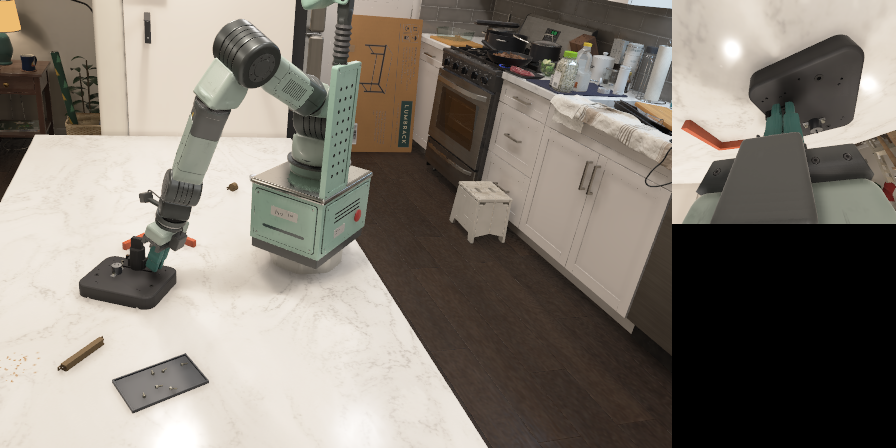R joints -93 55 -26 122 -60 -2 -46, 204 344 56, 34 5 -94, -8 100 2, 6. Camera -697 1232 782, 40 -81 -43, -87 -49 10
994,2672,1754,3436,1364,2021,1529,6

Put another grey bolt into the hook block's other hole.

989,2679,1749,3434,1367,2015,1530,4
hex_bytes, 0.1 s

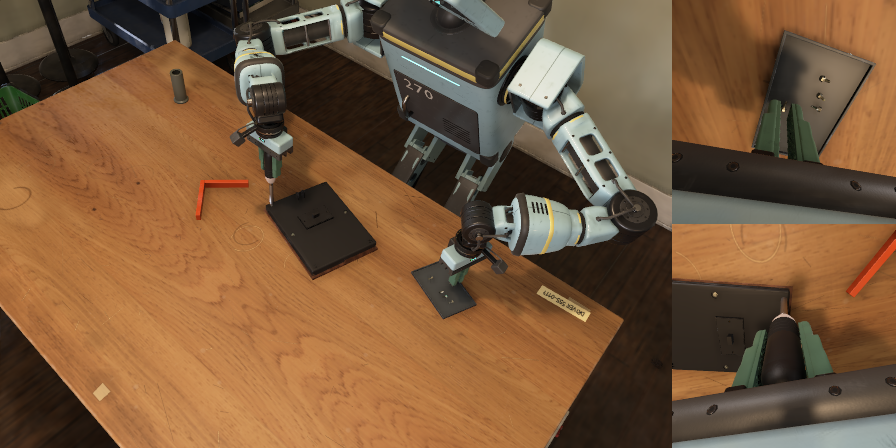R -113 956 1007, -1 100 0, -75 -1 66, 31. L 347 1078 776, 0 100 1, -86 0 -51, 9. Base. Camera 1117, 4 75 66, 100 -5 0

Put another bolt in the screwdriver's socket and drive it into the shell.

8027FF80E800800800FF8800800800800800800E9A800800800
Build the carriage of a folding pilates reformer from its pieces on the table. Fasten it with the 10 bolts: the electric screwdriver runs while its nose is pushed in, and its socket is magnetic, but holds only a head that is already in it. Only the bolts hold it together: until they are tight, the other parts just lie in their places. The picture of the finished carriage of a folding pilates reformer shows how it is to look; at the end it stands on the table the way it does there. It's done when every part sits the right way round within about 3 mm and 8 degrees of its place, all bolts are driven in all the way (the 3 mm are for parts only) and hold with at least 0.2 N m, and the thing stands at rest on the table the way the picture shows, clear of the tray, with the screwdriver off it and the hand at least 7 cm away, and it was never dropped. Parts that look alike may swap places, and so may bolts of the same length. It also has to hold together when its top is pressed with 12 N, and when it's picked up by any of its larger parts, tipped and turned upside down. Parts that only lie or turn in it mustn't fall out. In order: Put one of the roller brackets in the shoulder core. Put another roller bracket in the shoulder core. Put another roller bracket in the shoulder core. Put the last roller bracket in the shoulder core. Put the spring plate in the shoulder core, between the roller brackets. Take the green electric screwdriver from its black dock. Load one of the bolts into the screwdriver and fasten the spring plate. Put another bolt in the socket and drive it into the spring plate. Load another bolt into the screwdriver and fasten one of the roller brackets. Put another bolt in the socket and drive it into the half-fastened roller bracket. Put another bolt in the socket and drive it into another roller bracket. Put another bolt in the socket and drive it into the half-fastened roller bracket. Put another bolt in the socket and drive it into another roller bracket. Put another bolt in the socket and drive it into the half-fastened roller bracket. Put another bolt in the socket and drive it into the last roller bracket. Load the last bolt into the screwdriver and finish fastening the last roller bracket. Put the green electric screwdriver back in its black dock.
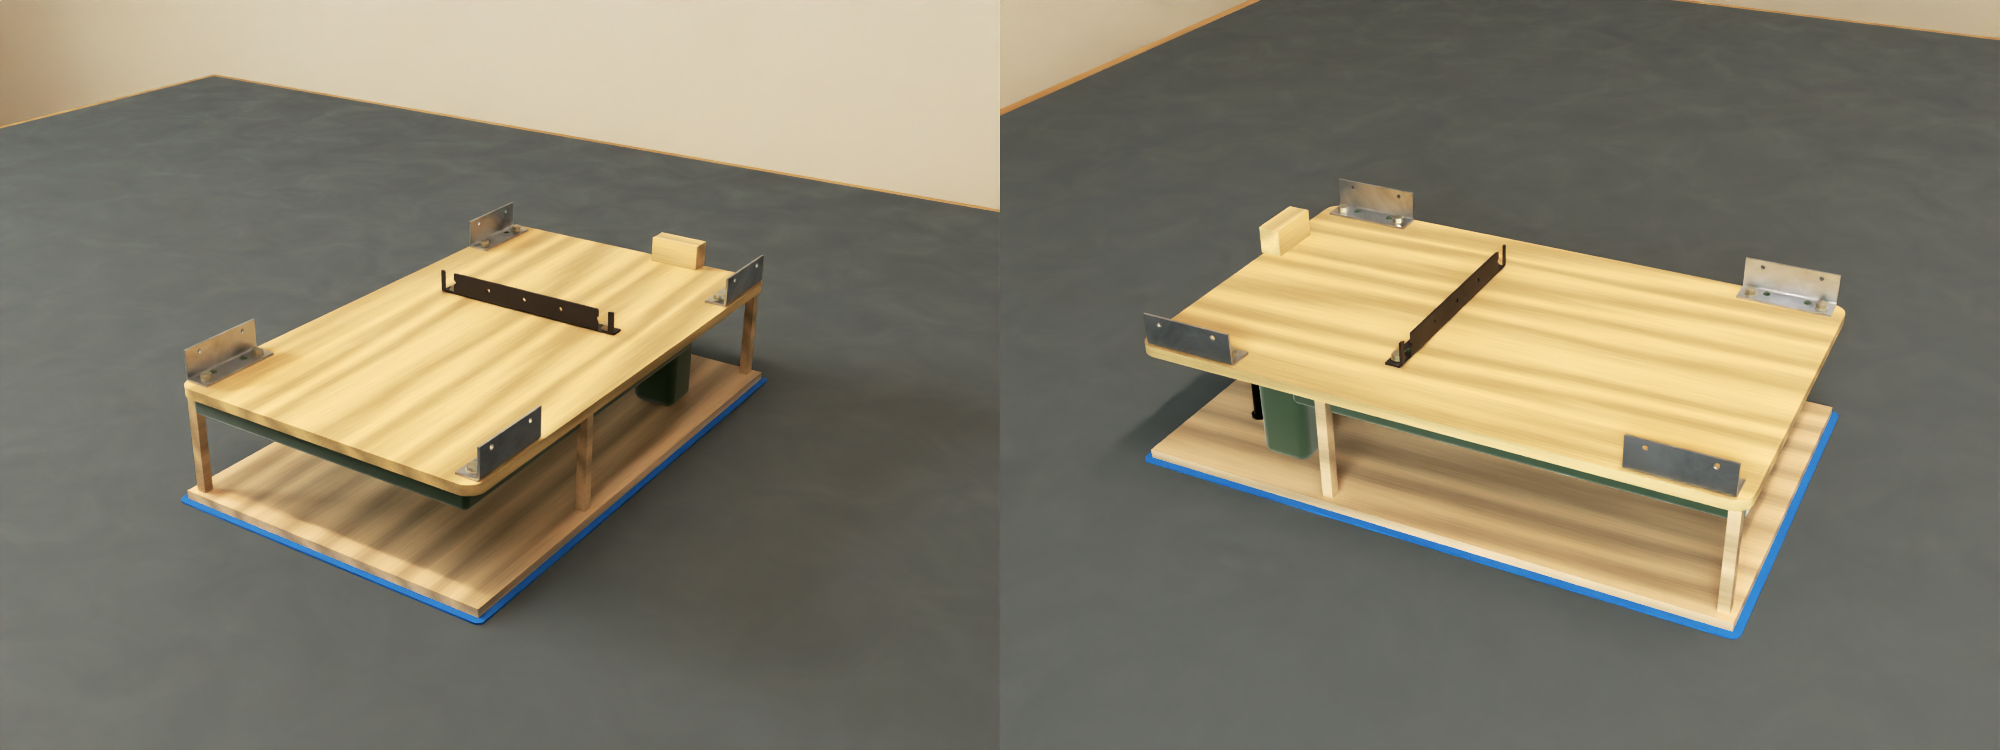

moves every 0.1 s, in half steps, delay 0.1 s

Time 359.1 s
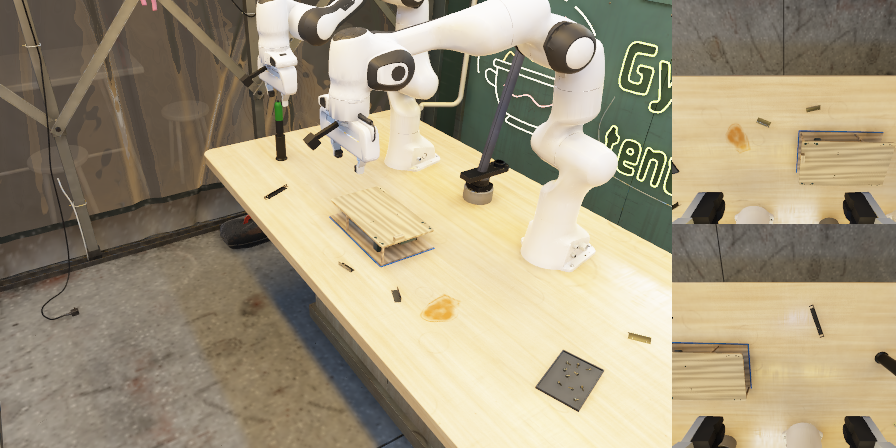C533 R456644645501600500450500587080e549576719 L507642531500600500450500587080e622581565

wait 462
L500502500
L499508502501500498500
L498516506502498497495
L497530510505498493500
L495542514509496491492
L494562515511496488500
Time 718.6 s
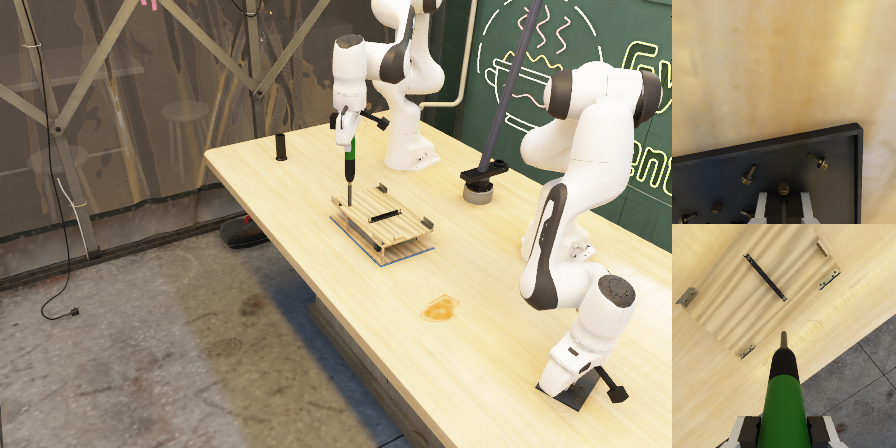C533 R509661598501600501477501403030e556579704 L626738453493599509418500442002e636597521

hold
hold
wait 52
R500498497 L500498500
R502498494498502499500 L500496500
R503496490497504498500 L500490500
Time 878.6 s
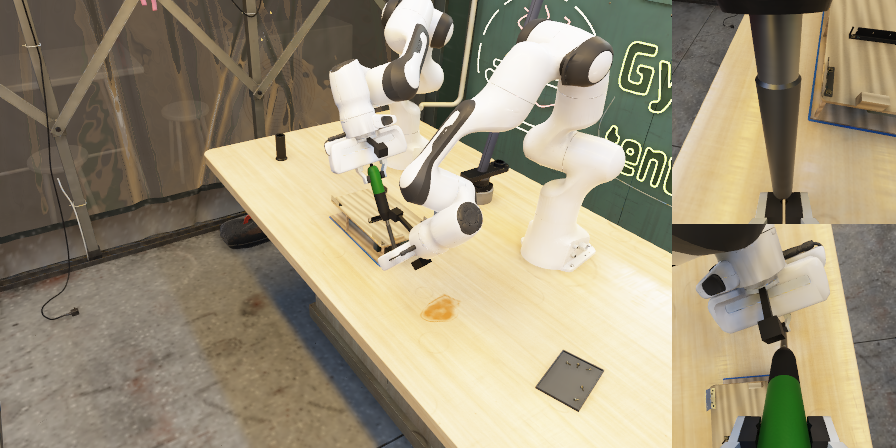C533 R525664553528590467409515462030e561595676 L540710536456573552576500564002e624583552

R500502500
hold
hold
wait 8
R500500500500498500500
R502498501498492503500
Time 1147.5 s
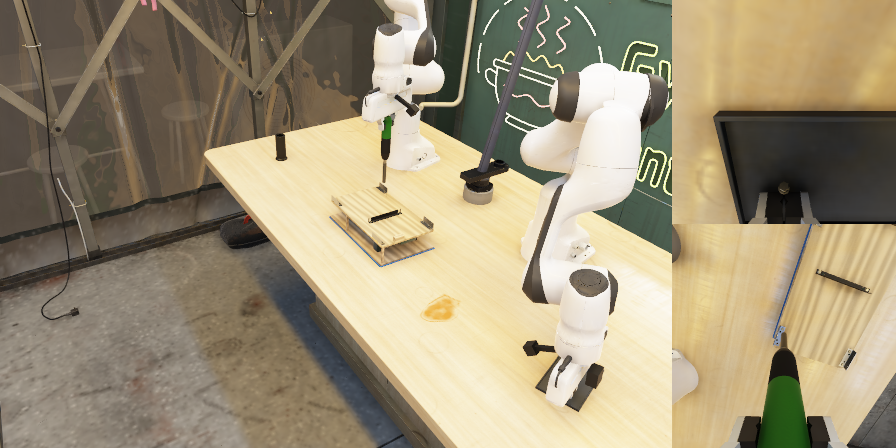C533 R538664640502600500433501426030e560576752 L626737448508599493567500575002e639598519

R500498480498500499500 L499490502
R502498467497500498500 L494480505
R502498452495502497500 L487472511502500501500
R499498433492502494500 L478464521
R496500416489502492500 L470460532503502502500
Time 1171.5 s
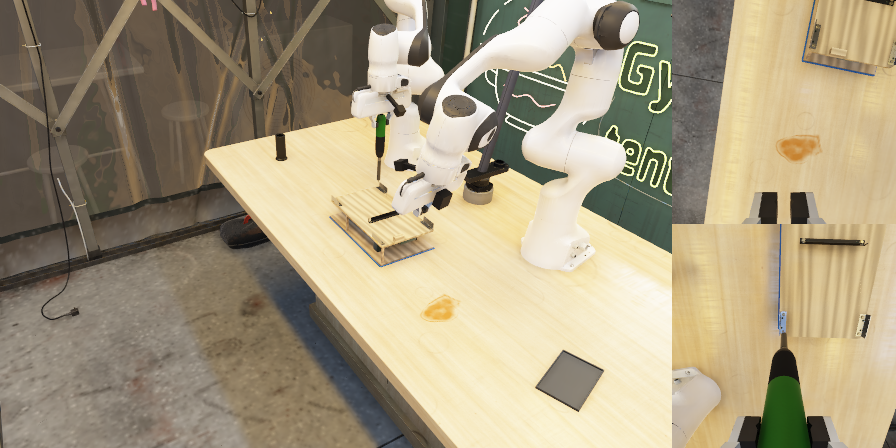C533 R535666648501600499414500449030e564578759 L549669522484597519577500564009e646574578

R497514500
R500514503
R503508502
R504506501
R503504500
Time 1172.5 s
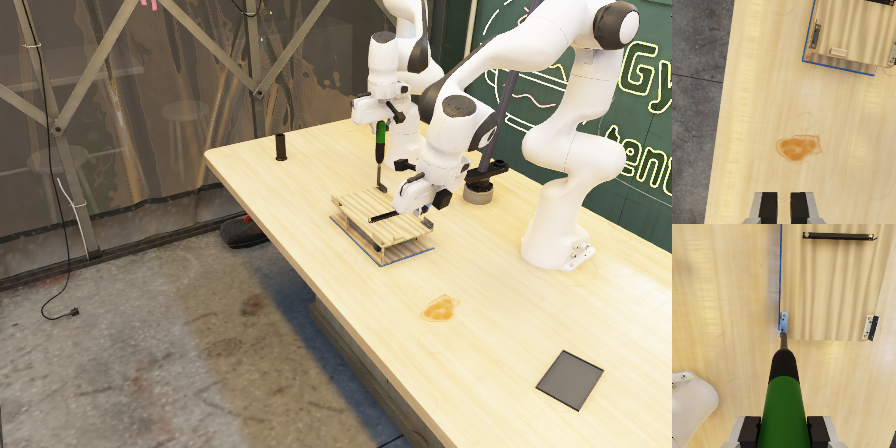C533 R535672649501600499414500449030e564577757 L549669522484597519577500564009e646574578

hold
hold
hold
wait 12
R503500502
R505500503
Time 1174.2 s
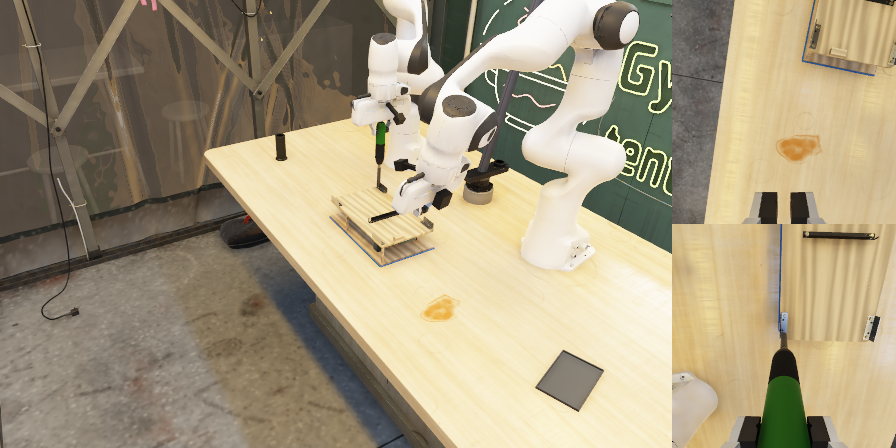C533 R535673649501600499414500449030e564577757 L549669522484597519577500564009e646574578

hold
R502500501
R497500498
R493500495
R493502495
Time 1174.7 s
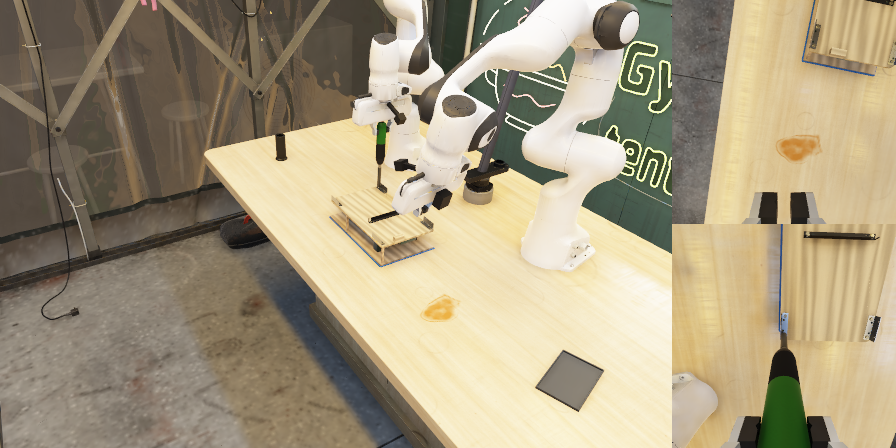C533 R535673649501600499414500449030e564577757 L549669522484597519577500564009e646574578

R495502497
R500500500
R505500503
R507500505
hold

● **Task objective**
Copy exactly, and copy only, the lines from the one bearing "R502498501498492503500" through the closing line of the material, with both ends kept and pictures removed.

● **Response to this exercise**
R502498501498492503500
Time 1147.5 s
C533 R538664640502600500433501426030e560576752 L626737448508599493567500575002e639598519

R500498480498500499500 L499490502
R502498467497500498500 L494480505
R502498452495502497500 L487472511502500501500
R499498433492502494500 L478464521
R496500416489502492500 L470460532503502502500
Time 1171.5 s
C533 R535666648501600499414500449030e564578759 L549669522484597519577500564009e646574578

R497514500
R500514503
R503508502
R504506501
R503504500
Time 1172.5 s
C533 R535672649501600499414500449030e564577757 L549669522484597519577500564009e646574578

hold
hold
hold
wait 12
R503500502
R505500503
Time 1174.2 s
C533 R535673649501600499414500449030e564577757 L549669522484597519577500564009e646574578

hold
R502500501
R497500498
R493500495
R493502495
Time 1174.7 s
C533 R535673649501600499414500449030e564577757 L549669522484597519577500564009e646574578

R495502497
R500500500
R505500503
R507500505
hold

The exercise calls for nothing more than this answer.